The sequential decline in EBITDA margin for the legacy Triumph hospitals primarily was the result of operational issues at four hospitals, but we believe the steps we’re taking to correct these issues should improve results by year end. Additionally, our start-ups in Philadelphia and Houston Heights have progressed slower than expected.

We have completed our integration of Triumph, realizing over 1.2 million dollars in management and back-office synergies in the third quarter.  In 2011, we anticipate being at the higher end of our targeted 5 to 7 million dollar annualized run rate.

Beginning in 2011, we will be reporting on results and providing expectations for the consolidated division rather than the legacy groups.  Our Hospital division is a significant contributor to our profitability and a platform for continued development of our continuum of care.

In terms of earnings contribution, our contract services divisions delivered another strong performance in the third quarter.  Our Hospital Rehabilitation Services division achieved an operating earnings margin of 18.7 percent and improved inpatient rehabilitation facility (IRF) same store revenues and discharges by 3.3 and 4.7 percent, respectively, year over year.

Our Skilled Nursing Rehabilitation Services division reported an operating earnings margin of 7.9 percent while preparing for regulatory changes that went into effect October 1 as well as implementing new information system technologies.  Through our mitigation strategy, we were able to reduce our concurrent therapy utilization to less than 1 percent as of the end of October. Sales were strong in the third quarter, but closures were ahead of our projections.

Last night, the Centers for Medicare and Medicaid Services issued its final rule on Multiple Procedure Payment Reduction for Part B therapy rates. This will result in a 25% reduction in reimbursement of practice expense for secondary procedures when multiple therapy services are provided in the same day. This negative impact was partially offset by a 8-9% increase in practice expense RVU reimbursement. We estimate that the impact of this final rule will be approximately 5 to 6 million dollars annually based upon our 2010 Part B therapy revenue run rate.  After mitigation, we believe that the net impact will be 2 to 3 million dollars.

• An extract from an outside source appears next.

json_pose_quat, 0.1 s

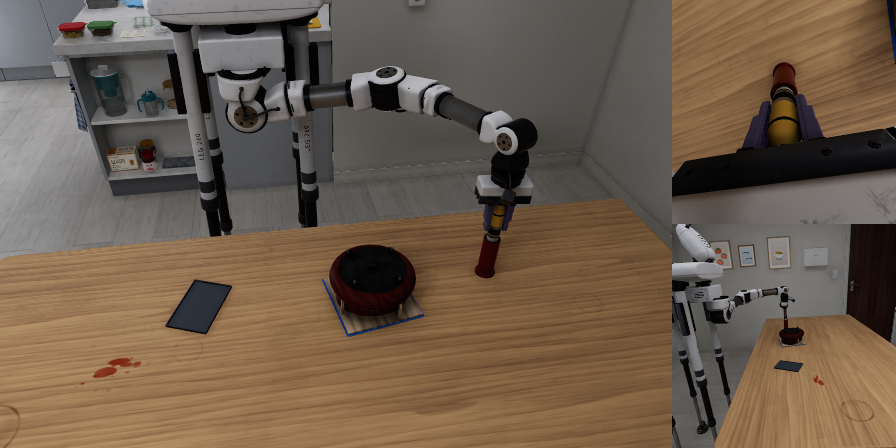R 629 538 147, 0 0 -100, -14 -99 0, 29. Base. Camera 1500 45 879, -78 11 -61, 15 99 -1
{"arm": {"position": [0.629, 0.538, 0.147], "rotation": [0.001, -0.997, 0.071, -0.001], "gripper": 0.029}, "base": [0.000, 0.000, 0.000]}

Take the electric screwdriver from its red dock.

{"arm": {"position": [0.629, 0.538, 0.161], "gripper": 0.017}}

Turning to our balance sheet, since our acquisition of Triumph we have been diligent about reducing our debt, and strong cash flow from operations in the third quarter allowed us to pay it down by 31.2 million dollars.  Year to date, we have reduced debt by 43 million dollars.
 
Our cash position also has allowed us to continue to fulfill our strategic growth plans.  Today, we are pleased to announce three projects that will expand our IRF operations and enhance our post-acute services in three key markets. First, we have signed a letter of intent with Saint Joseph Regional Medical Center in South Bend, Indiana, to form a joint venture that will own and operate their existing 40-bed IRF, which we recently began to manage.  Saint Joseph Rehabilitation Institute complements our existing LTACH located on an additional campus of Saint Joseph.  We expect to close on the joint venture agreement in the first quarter of 2011.

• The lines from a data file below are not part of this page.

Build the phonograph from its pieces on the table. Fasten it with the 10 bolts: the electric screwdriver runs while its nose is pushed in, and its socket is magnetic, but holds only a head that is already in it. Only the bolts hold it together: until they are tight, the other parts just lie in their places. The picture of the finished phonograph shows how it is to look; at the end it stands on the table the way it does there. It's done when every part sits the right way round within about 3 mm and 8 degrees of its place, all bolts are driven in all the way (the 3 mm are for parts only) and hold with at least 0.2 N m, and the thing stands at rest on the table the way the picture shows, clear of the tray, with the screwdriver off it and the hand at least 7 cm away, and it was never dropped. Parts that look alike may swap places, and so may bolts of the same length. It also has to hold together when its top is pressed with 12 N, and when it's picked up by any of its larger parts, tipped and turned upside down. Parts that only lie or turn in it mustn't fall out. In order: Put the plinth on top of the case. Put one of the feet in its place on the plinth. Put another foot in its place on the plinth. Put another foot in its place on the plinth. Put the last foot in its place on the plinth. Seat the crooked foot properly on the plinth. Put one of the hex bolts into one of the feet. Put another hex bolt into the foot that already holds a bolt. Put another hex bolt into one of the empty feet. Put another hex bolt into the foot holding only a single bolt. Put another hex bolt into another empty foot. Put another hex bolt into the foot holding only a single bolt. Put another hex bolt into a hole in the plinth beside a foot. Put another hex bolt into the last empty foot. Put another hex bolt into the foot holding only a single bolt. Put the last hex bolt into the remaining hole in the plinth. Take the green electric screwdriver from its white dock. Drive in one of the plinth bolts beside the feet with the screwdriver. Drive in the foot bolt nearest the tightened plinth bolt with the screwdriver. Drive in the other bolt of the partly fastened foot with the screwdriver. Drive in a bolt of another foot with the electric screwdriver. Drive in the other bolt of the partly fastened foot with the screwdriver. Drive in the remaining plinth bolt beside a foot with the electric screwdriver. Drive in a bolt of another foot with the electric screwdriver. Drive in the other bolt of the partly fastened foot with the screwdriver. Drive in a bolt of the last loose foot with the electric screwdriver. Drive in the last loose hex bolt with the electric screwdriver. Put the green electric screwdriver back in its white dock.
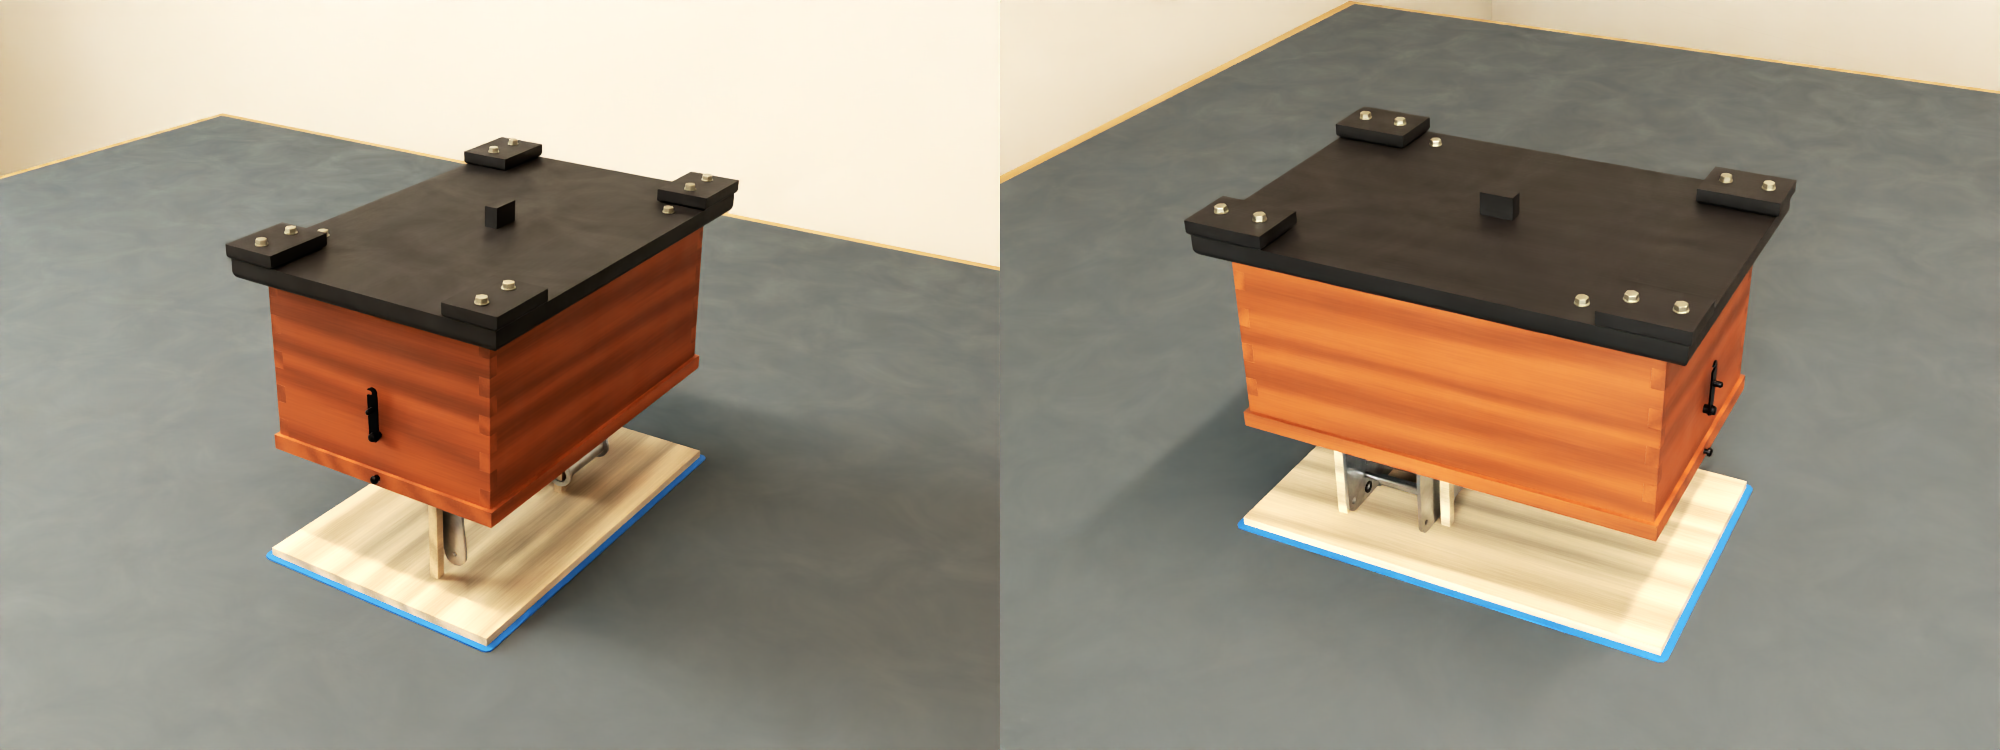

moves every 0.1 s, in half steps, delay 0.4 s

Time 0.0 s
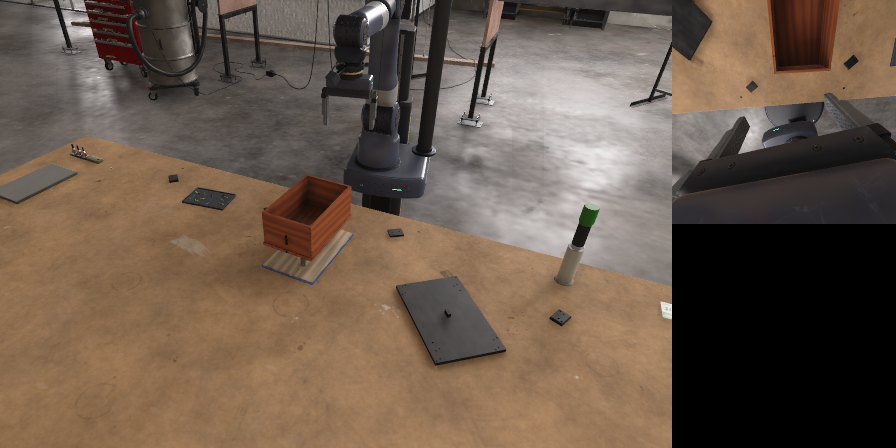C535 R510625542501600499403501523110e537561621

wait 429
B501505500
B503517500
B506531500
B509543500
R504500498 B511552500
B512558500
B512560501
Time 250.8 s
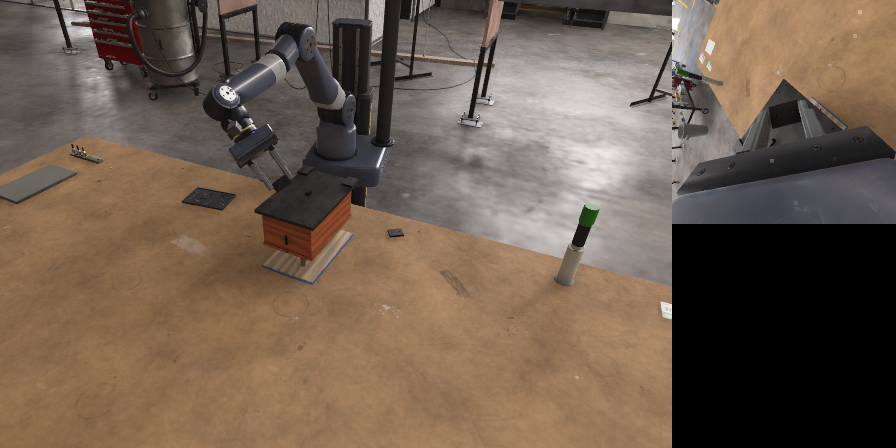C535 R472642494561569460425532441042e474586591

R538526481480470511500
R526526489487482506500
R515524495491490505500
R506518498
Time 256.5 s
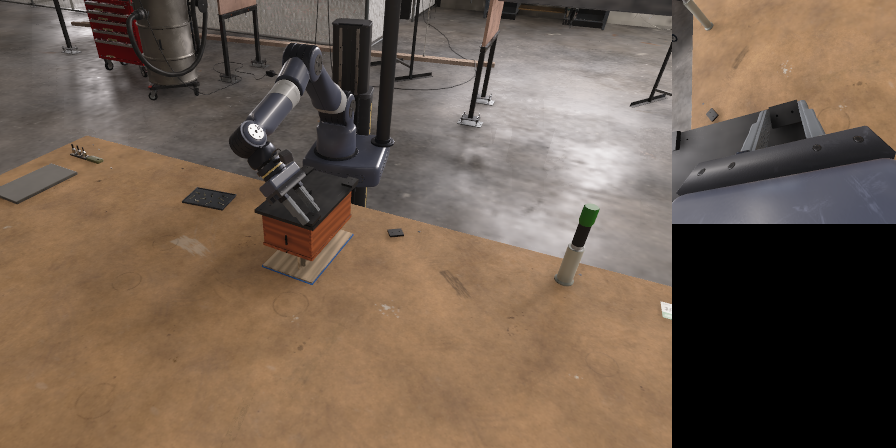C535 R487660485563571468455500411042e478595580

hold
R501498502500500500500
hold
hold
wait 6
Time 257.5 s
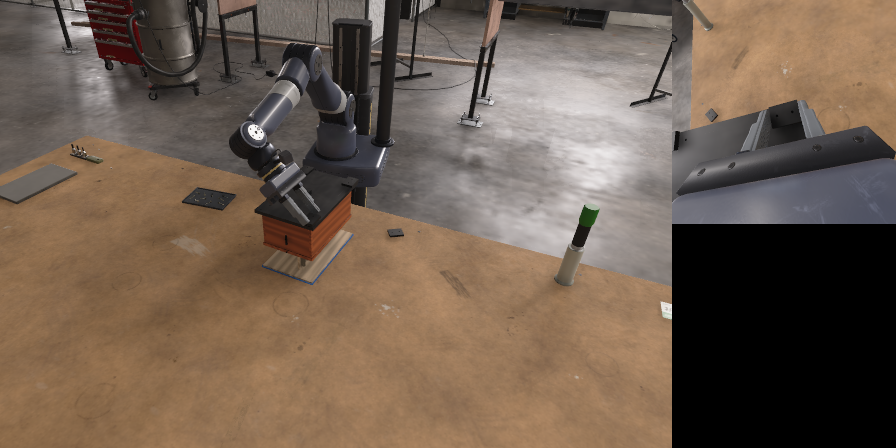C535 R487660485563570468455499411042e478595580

Secondly, we are developing a 46-bed IRF in northeast Houston.  Our presence in Houston has strong support by local physicians and acute care providers, who serve a fast-growing patient population. This hospital is scheduled for completion by the beginning of 2012.

Finally, we have entered an agreement with Select Medical under which we will exchange our 60-bed IRF in Miami for Select’s 70-bed long-term acute care hospital in northwest Indiana.  This transaction enables us to expand our continuum in the market, which currently includes 3 managed IRFs, an outpatient and skilled nursing facility program.  We expect to close on the transaction January 1.

These projects are part of several we have been evaluating that involve developing our IRF services in continuum markets.  We look forward to updating you on our progress.
 
With that, I would like to have our operator open the call for questions.
 
To be read following Questions and Answers
As a reminder, a replay of this call will be available beginning at 3 pm Eastern time today.  An online archive also is available on our website, www.rehabcare.com.